Yes it was hyperbole (sorry). My main point was that from where I (and I would guess most Brits) stand McIntosh’s most blindingly obvious ‘privilege’ is having attended first expensive private schools and then Harvard before teaching at Brearley (non-Westerners might put American nationality in its place I guess). But as I understand she thinks of herself first and foremost as oppressed because she’s female and privileged because she is white. There’s even an interview with her that I’m not going to Google now where she lists a whole raft of other factors, none of which are class. That kind of discourse seems taylor-made for mystifying people about real mechanics of structural oppression, which imsho is what American academia and media always did anyway long before they became ‘woke’. Plus ça change…

54

Mercurius Londiniensis 09.15.18 at 4:29 pm

@S 39 and Neville Morley 45

Earlier this year, the Sunday Times published an excerpt from the childhood memoirs of one William Miller, son of the well-known UK TV doctor and opera producer, Jonathan Miller. Even though he is now a successful TV producer himself, WM has yet to forgive his parents for sending him and his siblings to a rough comprehensive, where they were mercilessly bullied. Now the son of a high-profile media figure might well have been bullied anywhere but, according to Miller, ALL the children at the school who showed any interest in their academic work (most of whom were the offspring of well-meaning middle-class leftists) were bullied. I hope that schools like that no longer exist but, if they do, I can understand why someone might find it hard to forgive his parents for sending him to one.

55

engels 09.15.18 at 5:51 pm

“Whiteness is just one of the many variables that one can look at, starting with, for example, one’s place in the birth order, or your body type, or your athletic abilities, or your relationship to written and spoken words, or your parents’ places of origin, or your parents’ relationship to education and to English, or what is projected onto your religious or ethnic background.“
https://www.newyorker.com/books/page-turner/the-origins-of-privilege

‘In her original 1988 essay, McIntosh listed forty-six of her own everyday advantages, such as “I can go shopping most of the time, pretty well assured that I will not be followed or harassed”; “I can be sure that my children will be given curricular materials that testify to the existence of their race”; and “If a traffic cop pulls me over or if the IRS audits my tax return, I can be sure I haven’t been singled out because of my race.”’

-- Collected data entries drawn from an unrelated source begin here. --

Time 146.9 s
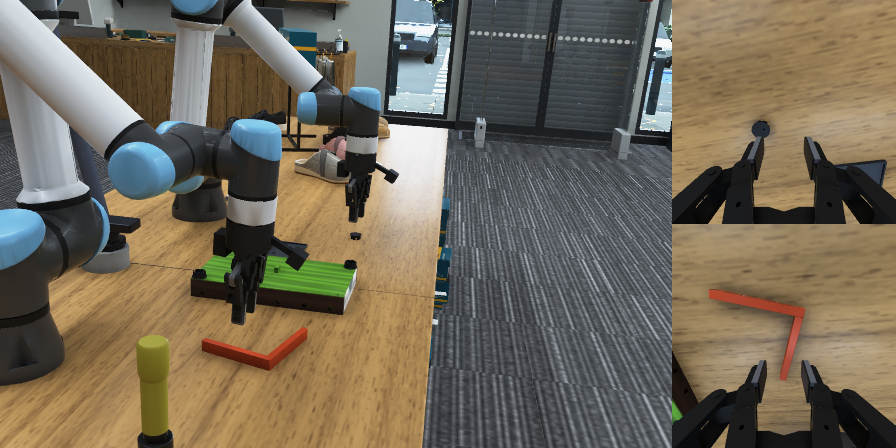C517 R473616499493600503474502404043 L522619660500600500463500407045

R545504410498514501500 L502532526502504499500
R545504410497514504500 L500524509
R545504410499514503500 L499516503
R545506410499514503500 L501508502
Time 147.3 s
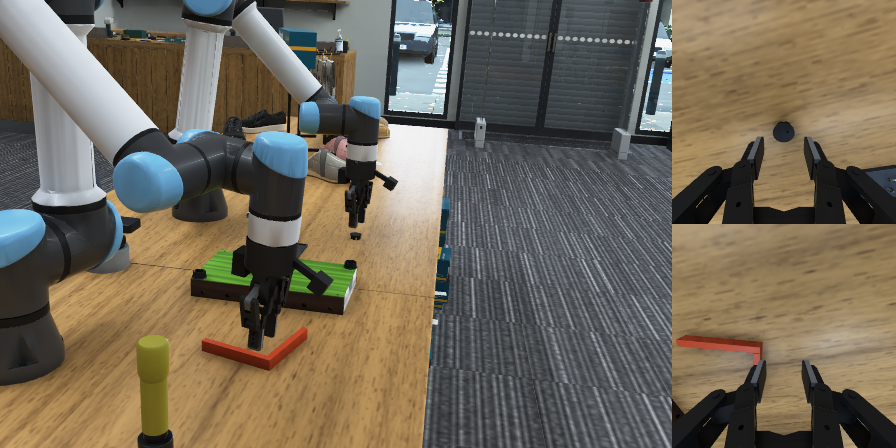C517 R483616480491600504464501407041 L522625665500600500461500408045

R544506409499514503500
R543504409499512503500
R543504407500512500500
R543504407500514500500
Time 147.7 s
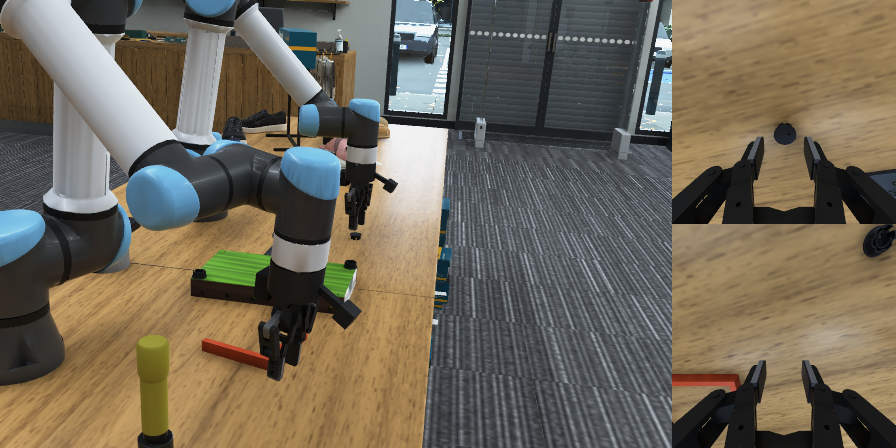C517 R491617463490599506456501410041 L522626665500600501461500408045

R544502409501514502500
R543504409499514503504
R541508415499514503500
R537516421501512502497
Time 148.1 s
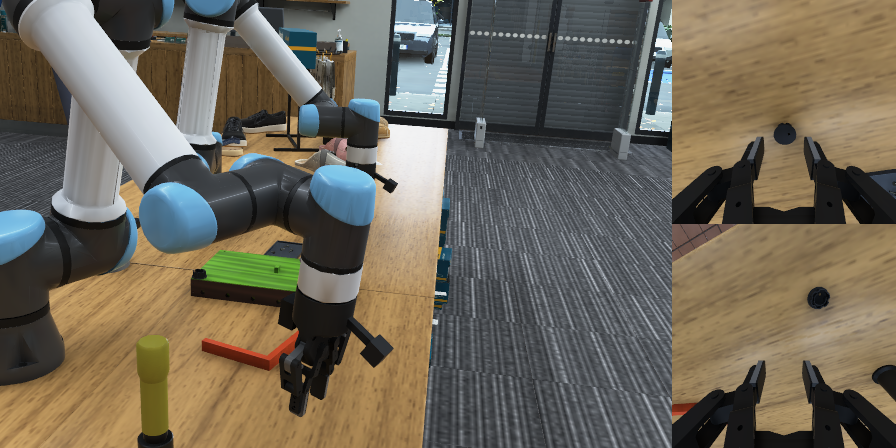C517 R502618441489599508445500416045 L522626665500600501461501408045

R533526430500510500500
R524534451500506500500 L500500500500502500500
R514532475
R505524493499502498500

”McIntosh was born in Brooklyn, New York, and grew up in New Jersey, where she attended public schools in Ridgewood and Summit, and spent one year at Kent Place School, before attending George School in Newtown, Pennsylvania. After studying English at Radcliffe College and at University College, London, she became a teacher at Brearley, a girls’ school in New York City”
https://en.m.wikipedia.org/wiki/Peggy_McIntosh

George School

Tuition & Fees For the 2018-2019 academic year:
Boarding Students — $59,750 Includes tuition, room and board, and some materials/lab fees.
Day Students — $39,975 Includes tuition, all meals, and some materials/lab fees.

http://www.georgeschool.org/admission/affording-george-school/tuition-fees/

Radcliffe College

The total 2018-2019 cost of attending Harvard College without financial aid is $46,340 for tuition and $67,580 for tuition, room, board, and fees combined.

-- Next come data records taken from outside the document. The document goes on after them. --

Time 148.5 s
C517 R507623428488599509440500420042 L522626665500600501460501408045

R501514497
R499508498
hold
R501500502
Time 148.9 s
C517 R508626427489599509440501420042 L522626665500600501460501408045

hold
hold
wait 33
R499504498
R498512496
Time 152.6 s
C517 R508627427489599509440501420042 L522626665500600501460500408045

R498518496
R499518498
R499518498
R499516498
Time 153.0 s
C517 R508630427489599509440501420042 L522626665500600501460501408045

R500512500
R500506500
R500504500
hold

https://www.harvard.edu/about-harvard/harvard-glance

Brearley

2018-2019 TUITION K-XII $49,680 Tuition includes lunch, books, supplies and class trips. By arrangement with Tuition Management Systems, tuition may be paid in ten equal monthly installments.

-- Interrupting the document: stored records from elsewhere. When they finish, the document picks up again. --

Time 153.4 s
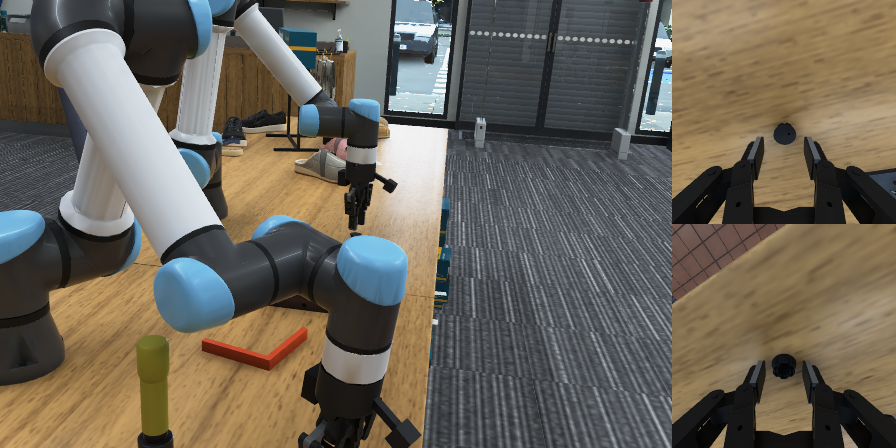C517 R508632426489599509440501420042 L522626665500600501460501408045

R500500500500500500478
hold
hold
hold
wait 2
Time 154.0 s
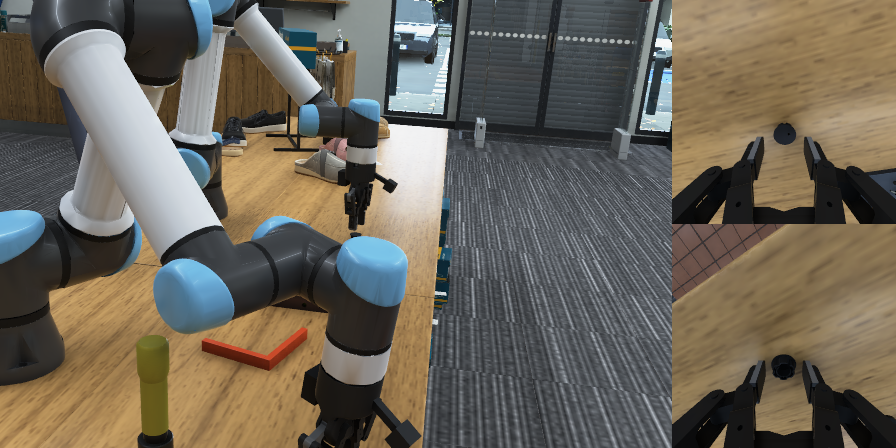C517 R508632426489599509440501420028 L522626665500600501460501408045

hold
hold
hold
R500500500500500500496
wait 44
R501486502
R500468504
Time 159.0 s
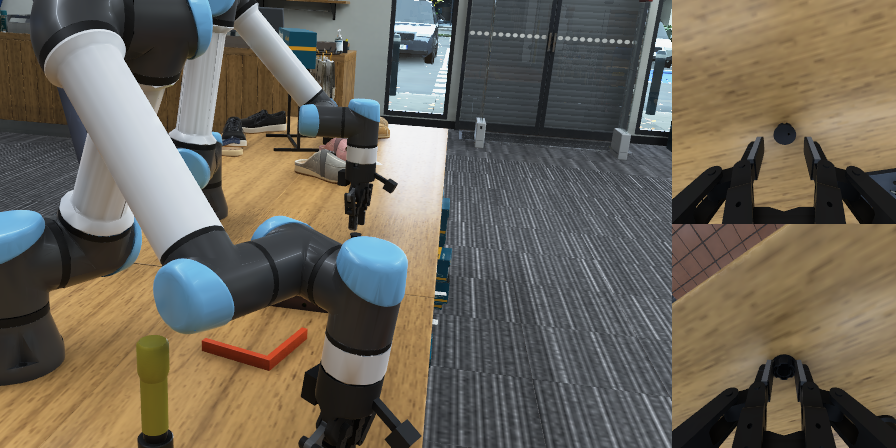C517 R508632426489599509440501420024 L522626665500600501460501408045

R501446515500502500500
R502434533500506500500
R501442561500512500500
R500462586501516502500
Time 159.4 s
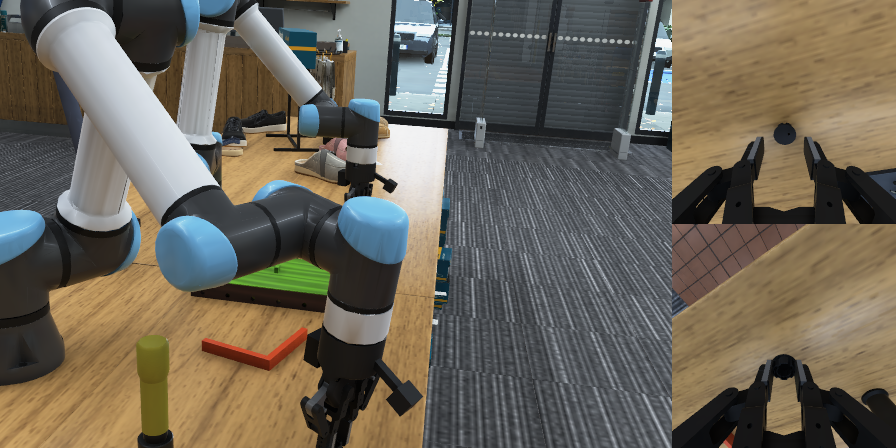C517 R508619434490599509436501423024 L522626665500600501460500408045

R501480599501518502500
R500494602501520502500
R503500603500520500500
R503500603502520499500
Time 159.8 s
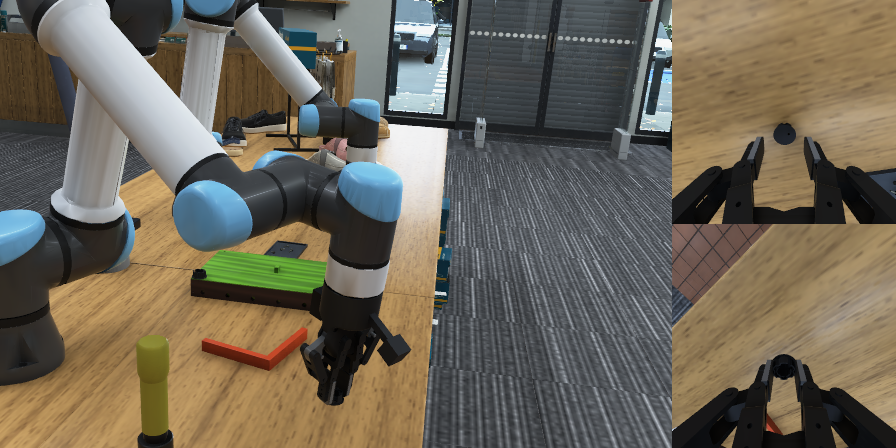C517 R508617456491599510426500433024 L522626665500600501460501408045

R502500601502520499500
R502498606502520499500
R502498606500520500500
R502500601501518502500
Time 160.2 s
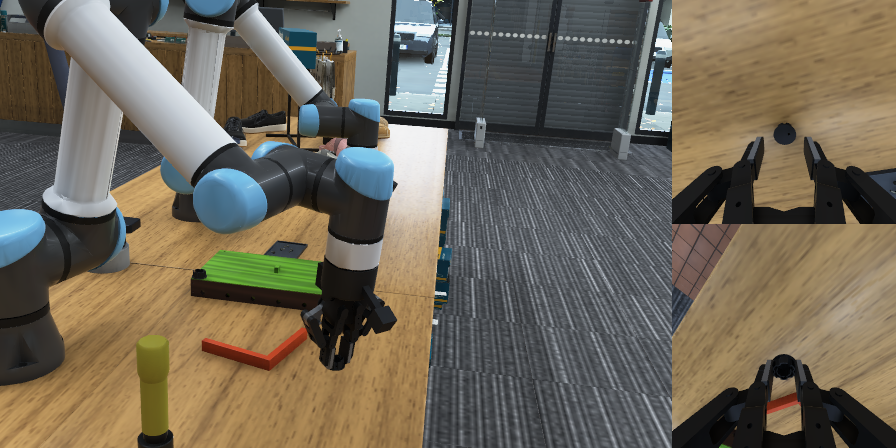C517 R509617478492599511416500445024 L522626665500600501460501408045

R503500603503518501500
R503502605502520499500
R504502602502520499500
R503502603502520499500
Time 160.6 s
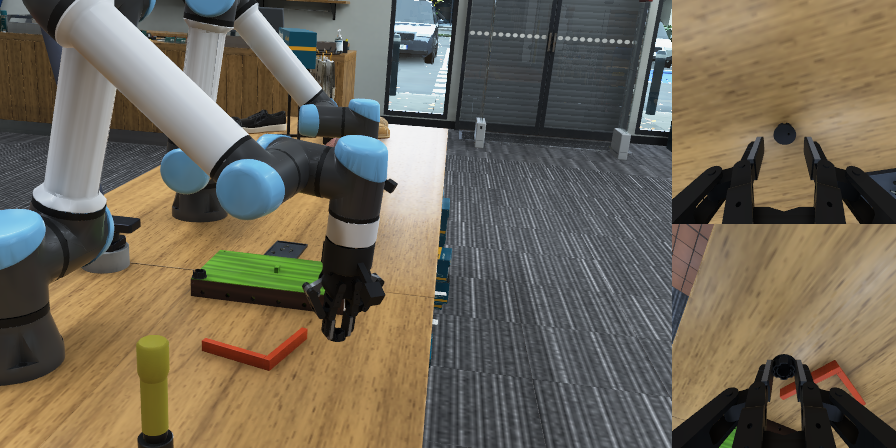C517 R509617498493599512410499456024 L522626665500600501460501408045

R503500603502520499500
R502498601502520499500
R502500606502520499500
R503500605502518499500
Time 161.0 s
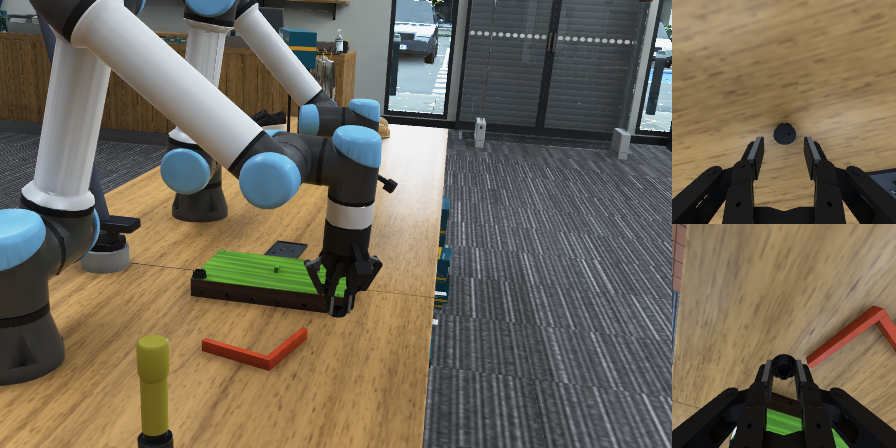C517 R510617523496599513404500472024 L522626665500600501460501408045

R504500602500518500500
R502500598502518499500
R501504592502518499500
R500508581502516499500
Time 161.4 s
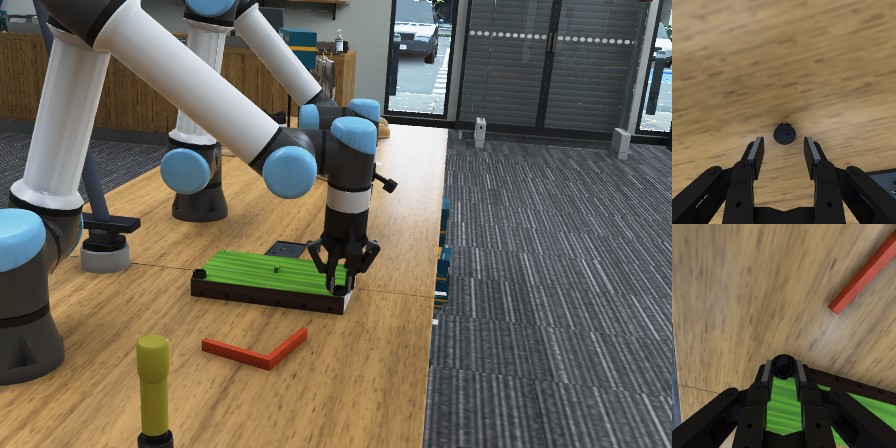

https://www.brearley.org/page/admission/tuition–financial-assistance

56

Omega Centauri 09.15.18 at 7:09 pm

Lobsterman @32 ++
Trying to give your kid the best chances possible without breaking the rules of decency is what its all about. That means you don’t treat schooling as a zerosum game, and encourage them to sabotage the composition -for instance checking out and sitting on books you don’t want your “competition” to be able to read before the exam. So by all means, teach that greater egalitarianism is an important public good, but so is trying to be the best you can be.

57

Omega Centauri 09.15.18 at 10:37 pm

ccc@43,
If we are speaking of our contribution to climate change, or other negative social forces, it is good to keep in mind that our individual contributions are not constrained to be near the societal average, and that we have some control over their level. For instance as far as carbon goes, my family were early adopters of LED lighting, solar, and electric vehicles. We still directly consume some fossil fueled products, but are visibly well below the norm. Other effects have to do with financial shot in the arm that early adopters bring to developing technology, and to the extent we inspire others to copy some of our choices, like going solar, and trying electrical cars etc. We can also choose how we invest money.At least the interest I earn off of solar loans exceeds my residual utility bills. So a given family in an above average emitting country, can have a zero or negative footprint if they make it a big enough priority. The same could probably be true of education: send your kids to the best local school, but offer to do free tutoring to the less fortunate kids…

58

J-D 09.16.18 at 3:15 am

engels

Yes it was hyperbole (sorry).

Apology accepted. I also apologise for not giving adequate consideration to figurative language; but even now that I consider it further, I’m still not clear on your literal meaning (I didn’t ever think that you were referring to a literal cudgel, but reflecting on that point I still don’t know what, in literal terms, the metaphorical cudgel represented).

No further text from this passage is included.